Python crawler detailed and instance code _python

Source: Internet
Author: User

Python supports multithreading, mainly through thread and threading two modules. Thread module is the lower level of the module, threading module is the thread made some packaging, can be more convenient to use.

While Python's multithreading is limited by the Gil, it's not really multithreaded, but it can be significantly more efficient for I/O-intensive computing, such as crawlers.
Here is an example to verify the efficiency of multithreading. The code only involves page fetching and does not parse it out.

#-*-coding:utf-8-*-
import urllib2, time
import threading

Class Mythread (threading. Thread):
 def __init__ (self, Func, args):
  threading. Thread.__init__ (self)
  Self.args = args
  Self.func = func

 def run (self):
  apply (Self.func, Self.args)

def open_url (URL):
 request = Urllib2. Request (URL)
 HTML = urllib2.urlopen (Request). Read ()
 print len (HTML) return
 HTML

if __name__ = = ' __main__ ':
 # construct URL list
 urllist = [] for
 p in range (1):
  urllist.append (' http:// s.wanfangdata.com.cn/paper.aspx?q=%e5%8c%bb%e5%ad%a6&p= ' + str (p))

 # general Way
 N_start = Time.time () for each in
 urllist:
  open_url (each)
 n_end = Time.time ()
 print ' Normal way take%s s '% (N_end-n_start)

# multithreading
 T_start = Time.time ()
 threadlist = [Mythread (open_url, (URL,)) for URL in urllist] for
 T in Threadlist:
  T.setdaemon (True)
  T.start () to
 i in Threadlist:
  i.join ()
 t_end = Time.time ()
 print ' The thread way take%s s '% (T_end-t_start)
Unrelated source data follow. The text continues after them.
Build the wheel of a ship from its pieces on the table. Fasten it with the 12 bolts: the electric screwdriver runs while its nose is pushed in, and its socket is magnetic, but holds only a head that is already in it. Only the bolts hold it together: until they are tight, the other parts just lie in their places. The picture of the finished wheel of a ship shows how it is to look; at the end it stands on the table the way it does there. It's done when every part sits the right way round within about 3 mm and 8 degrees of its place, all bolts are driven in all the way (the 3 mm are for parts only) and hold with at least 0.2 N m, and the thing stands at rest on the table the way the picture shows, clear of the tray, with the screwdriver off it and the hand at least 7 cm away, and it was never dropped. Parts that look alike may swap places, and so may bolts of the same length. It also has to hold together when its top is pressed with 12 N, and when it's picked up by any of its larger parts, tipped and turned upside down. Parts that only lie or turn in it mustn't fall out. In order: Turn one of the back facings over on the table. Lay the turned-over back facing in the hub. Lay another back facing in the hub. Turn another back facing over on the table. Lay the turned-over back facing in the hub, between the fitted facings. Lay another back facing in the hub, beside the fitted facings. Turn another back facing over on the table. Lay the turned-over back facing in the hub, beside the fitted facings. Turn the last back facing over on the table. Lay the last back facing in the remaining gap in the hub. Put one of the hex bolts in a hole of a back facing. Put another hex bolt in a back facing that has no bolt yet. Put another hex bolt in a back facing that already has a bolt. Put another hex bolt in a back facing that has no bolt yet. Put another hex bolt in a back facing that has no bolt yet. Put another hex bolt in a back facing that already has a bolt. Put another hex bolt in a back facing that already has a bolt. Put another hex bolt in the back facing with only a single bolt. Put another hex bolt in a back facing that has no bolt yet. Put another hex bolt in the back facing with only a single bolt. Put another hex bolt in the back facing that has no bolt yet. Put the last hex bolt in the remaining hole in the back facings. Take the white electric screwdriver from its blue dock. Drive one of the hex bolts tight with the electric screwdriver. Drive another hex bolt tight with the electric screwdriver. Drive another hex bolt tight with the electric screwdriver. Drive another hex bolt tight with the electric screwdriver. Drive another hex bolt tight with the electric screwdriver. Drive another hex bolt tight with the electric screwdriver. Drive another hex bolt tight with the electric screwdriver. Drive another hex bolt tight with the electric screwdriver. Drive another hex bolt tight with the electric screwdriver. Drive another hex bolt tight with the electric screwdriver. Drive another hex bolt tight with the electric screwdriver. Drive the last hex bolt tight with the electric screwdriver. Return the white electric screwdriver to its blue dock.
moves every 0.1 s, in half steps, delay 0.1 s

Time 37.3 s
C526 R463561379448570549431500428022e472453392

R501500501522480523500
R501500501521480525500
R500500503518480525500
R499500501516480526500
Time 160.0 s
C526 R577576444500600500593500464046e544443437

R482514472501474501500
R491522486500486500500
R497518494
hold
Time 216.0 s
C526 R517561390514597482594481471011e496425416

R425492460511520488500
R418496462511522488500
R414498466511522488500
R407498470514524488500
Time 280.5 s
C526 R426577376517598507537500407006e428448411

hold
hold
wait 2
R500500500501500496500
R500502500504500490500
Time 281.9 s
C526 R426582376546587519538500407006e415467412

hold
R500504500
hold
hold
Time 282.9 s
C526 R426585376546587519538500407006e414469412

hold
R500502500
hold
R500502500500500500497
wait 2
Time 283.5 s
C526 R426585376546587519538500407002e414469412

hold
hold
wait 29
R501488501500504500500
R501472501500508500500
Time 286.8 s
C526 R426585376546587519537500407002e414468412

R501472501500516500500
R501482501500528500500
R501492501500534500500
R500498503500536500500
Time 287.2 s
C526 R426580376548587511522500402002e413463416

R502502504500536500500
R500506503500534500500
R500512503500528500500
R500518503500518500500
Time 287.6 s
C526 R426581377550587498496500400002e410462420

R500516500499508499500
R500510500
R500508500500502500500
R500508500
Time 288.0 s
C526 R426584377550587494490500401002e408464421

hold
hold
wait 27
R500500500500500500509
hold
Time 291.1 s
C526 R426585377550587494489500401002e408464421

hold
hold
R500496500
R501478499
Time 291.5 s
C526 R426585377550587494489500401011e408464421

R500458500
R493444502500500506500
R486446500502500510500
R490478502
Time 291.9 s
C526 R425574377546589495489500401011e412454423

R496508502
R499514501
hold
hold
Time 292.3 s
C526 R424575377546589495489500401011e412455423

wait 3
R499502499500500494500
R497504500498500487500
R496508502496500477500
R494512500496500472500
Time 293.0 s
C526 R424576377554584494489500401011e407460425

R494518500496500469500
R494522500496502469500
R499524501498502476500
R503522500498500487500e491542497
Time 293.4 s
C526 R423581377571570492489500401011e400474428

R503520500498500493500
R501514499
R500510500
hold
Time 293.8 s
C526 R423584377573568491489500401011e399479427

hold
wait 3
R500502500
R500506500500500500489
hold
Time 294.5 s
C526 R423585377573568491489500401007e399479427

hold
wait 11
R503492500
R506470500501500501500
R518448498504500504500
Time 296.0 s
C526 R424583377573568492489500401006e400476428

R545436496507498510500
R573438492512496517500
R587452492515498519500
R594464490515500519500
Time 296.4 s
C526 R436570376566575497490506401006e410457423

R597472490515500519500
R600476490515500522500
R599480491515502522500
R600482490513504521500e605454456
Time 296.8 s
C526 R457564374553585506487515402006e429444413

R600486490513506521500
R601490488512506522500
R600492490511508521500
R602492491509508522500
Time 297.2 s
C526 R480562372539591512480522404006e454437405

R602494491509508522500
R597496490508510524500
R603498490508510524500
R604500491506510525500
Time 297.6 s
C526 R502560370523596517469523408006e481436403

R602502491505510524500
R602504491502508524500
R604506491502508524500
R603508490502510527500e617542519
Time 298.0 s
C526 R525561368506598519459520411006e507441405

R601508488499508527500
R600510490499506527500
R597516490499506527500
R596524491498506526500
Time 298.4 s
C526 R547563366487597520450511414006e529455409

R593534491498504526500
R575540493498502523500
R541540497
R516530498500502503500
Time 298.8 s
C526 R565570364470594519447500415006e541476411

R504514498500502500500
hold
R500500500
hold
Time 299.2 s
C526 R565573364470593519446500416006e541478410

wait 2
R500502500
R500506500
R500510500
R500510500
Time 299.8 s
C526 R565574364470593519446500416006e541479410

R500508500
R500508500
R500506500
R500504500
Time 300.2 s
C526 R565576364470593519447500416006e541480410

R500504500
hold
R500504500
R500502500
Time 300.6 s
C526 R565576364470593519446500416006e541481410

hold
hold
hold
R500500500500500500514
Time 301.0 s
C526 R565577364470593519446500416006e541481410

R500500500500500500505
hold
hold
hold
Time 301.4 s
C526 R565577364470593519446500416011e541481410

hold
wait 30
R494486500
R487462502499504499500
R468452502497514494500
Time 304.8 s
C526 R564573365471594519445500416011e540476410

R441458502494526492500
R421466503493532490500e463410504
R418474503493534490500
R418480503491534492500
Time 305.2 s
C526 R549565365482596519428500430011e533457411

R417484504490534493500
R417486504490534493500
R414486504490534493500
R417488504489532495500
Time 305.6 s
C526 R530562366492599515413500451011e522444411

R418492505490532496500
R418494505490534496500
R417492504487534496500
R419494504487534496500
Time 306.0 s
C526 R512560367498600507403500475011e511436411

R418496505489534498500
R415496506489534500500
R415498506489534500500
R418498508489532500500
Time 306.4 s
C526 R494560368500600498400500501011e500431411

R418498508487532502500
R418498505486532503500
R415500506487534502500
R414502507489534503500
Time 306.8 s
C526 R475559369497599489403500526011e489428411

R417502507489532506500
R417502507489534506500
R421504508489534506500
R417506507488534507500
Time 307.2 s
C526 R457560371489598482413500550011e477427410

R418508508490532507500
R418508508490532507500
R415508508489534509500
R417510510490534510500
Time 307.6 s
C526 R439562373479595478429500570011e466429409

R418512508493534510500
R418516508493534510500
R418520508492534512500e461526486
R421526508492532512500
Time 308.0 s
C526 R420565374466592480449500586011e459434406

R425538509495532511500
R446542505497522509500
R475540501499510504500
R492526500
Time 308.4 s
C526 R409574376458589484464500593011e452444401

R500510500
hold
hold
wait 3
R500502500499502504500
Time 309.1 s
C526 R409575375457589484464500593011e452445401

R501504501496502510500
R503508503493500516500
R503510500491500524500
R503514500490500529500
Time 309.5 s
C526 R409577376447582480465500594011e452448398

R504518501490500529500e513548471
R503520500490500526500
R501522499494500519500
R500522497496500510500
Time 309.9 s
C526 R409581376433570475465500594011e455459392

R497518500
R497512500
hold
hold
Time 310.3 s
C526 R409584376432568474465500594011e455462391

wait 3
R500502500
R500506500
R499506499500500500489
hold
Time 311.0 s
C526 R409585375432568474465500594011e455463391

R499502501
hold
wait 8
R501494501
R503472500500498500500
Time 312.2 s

In two ways to get 10 of slow access to the Web page, the general way time-consuming 50s, multi-threaded time consuming 10s.
Multithreading Code Interpretation:

# Create thread class, Inherit thread class
Mythread (threading. Thread):
 def __init__ (self, Func, args):
  threading. Thread.__init__ (self) # invokes the constructor of the parent class
  Self.args = args
  Self.func = func

 def run (self): # thread Activity method
  apply ( Self.func, Self.args)




Threadlist = [Mythread (open_url, (URL,)) for URL in urllist] # The calling thread class creates a new thread, returns the thread list for
 T in Threadlist:
  T.setdaemon ( True) # Set up the daemon thread, and the parent thread waits for the child thread to execute before exiting
  the T.start () # thread
 to open for I-in threadlist:
  i.join () # Wait for the thread to terminate and then execute the parent thread after the child thread has finished executing

The above is the entire content of this article, I hope to help you learn.

Contact Us

The content source of this page is from Internet, which doesn't represent Alibaba Cloud's opinion; products and services mentioned on that page don't have any relationship with Alibaba Cloud. If the content of the page makes you feel confusing, please write us an email, we will handle the problem within 5 days after receiving your email.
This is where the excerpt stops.